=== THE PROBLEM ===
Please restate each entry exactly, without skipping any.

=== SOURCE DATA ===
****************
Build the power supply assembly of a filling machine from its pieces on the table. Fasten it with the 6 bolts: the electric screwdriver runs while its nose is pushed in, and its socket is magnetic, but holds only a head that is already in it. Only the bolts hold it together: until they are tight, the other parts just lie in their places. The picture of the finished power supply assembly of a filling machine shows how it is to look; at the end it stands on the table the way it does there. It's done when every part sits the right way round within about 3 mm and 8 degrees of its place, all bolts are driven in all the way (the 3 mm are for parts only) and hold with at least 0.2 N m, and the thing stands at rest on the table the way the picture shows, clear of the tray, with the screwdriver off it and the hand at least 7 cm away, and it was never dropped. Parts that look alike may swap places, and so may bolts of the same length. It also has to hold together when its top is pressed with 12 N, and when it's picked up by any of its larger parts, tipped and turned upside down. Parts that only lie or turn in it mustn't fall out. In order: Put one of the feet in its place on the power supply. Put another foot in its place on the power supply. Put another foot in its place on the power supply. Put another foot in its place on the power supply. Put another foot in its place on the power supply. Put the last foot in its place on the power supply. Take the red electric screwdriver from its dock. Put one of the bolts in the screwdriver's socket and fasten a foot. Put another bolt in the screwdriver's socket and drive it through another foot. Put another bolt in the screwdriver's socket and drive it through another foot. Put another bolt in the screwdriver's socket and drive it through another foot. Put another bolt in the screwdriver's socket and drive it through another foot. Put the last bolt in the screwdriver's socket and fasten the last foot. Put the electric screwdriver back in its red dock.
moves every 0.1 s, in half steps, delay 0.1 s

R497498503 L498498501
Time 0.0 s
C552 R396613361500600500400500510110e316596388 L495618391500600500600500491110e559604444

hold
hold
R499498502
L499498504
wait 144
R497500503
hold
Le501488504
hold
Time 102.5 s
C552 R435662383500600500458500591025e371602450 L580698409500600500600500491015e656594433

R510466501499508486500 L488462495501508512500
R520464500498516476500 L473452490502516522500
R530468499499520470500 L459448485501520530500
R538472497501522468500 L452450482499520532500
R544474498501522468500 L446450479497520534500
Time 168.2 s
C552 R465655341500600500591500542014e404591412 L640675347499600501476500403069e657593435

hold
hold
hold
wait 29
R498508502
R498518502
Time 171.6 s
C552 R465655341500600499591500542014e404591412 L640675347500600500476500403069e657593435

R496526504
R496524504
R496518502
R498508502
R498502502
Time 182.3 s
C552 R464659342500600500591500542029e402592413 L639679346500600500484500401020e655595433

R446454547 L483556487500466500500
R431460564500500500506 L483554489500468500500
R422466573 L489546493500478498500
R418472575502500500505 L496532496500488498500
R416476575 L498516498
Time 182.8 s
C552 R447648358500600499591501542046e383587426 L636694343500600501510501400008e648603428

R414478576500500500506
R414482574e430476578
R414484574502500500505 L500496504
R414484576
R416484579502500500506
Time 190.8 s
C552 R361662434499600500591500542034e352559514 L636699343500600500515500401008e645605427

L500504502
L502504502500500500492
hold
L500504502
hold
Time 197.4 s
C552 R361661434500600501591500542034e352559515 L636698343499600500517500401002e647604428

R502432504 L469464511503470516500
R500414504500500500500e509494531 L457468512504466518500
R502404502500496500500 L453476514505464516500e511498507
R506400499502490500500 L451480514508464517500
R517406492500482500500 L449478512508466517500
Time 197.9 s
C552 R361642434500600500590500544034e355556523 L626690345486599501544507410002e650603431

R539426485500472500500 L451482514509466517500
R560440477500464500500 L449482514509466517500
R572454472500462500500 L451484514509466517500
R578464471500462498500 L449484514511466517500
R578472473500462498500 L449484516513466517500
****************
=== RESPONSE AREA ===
Build the power supply assembly of a filling machine from its pieces on the table. Fasten it with the 6 bolts: the electric screwdriver runs while its nose is pushed in, and its socket is magnetic, but holds only a head that is already in it. Only the bolts hold it together: until they are tight, the other parts just lie in their places. The picture of the finished power supply assembly of a filling machine shows how it is to look; at the end it stands on the table the way it does there. It's done when every part sits the right way round within about 3 mm and 8 degrees of its place, all bolts are driven in all the way (the 3 mm are for parts only) and hold with at least 0.2 N m, and the thing stands at rest on the table the way the picture shows, clear of the tray, with the screwdriver off it and the hand at least 7 cm away, and it was never dropped. Parts that look alike may swap places, and so may bolts of the same length. It also has to hold together when its top is pressed with 12 N, and when it's picked up by any of its larger parts, tipped and turned upside down. Parts that only lie or turn in it mustn't fall out. In order: Put one of the feet in its place on the power supply. Put another foot in its place on the power supply. Put another foot in its place on the power supply. Put another foot in its place on the power supply. Put another foot in its place on the power supply. Put the last foot in its place on the power supply. Take the red electric screwdriver from its dock. Put one of the bolts in the screwdriver's socket and fasten a foot. Put another bolt in the screwdriver's socket and drive it through another foot. Put another bolt in the screwdriver's socket and drive it through another foot. Put another bolt in the screwdriver's socket and drive it through another foot. Put another bolt in the screwdriver's socket and drive it through another foot. Put the last bolt in the screwdriver's socket and fasten the last foot. Put the electric screwdriver back in its red dock.
moves every 0.1 s, in half steps, delay 0.1 s

R497498503 L498498501
Time 0.0 s
C552 R396613361500600500400500510110e316596388 L495618391500600500600500491110e559604444

hold
hold
R499498502
L499498504
wait 144
R497500503
hold
Le501488504
hold
Time 102.5 s
C552 R435662383500600500458500591025e371602450 L580698409500600500600500491015e656594433

R510466501499508486500 L488462495501508512500
R520464500498516476500 L473452490502516522500
R530468499499520470500 L459448485501520530500
R538472497501522468500 L452450482499520532500
R544474498501522468500 L446450479497520534500
Time 168.2 s
C552 R465655341500600500591500542014e404591412 L640675347499600501476500403069e657593435

hold
hold
hold
wait 29
R498508502
R498518502
Time 171.6 s
C552 R465655341500600499591500542014e404591412 L640675347500600500476500403069e657593435

R496526504
R496524504
R496518502
R498508502
R498502502
Time 182.3 s
C552 R464659342500600500591500542029e402592413 L639679346500600500484500401020e655595433

R446454547 L483556487500466500500
R431460564500500500506 L483554489500468500500
R422466573 L489546493500478498500
R418472575502500500505 L496532496500488498500
R416476575 L498516498
Time 182.8 s
C552 R447648358500600499591501542046e383587426 L636694343500600501510501400008e648603428

R414478576500500500506
R414482574e430476578
R414484574502500500505 L500496504
R414484576
R416484579502500500506
Time 190.8 s
C552 R361662434499600500591500542034e352559514 L636699343500600500515500401008e645605427

L500504502
L502504502500500500492
hold
L500504502
hold
Time 197.4 s
C552 R361661434500600501591500542034e352559515 L636698343499600500517500401002e647604428

R502432504 L469464511503470516500
R500414504500500500500e509494531 L457468512504466518500
R502404502500496500500 L453476514505464516500e511498507
R506400499502490500500 L451480514508464517500
R517406492500482500500 L449478512508466517500
Time 197.9 s
C552 R361642434500600500590500544034e355556523 L626690345486599501544507410002e650603431

R539426485500472500500 L451482514509466517500
R560440477500464500500 L449482514509466517500
R572454472500462500500 L451484514509466517500
R578464471500462498500 L449484514511466517500
R578472473500462498500 L449484516513466517500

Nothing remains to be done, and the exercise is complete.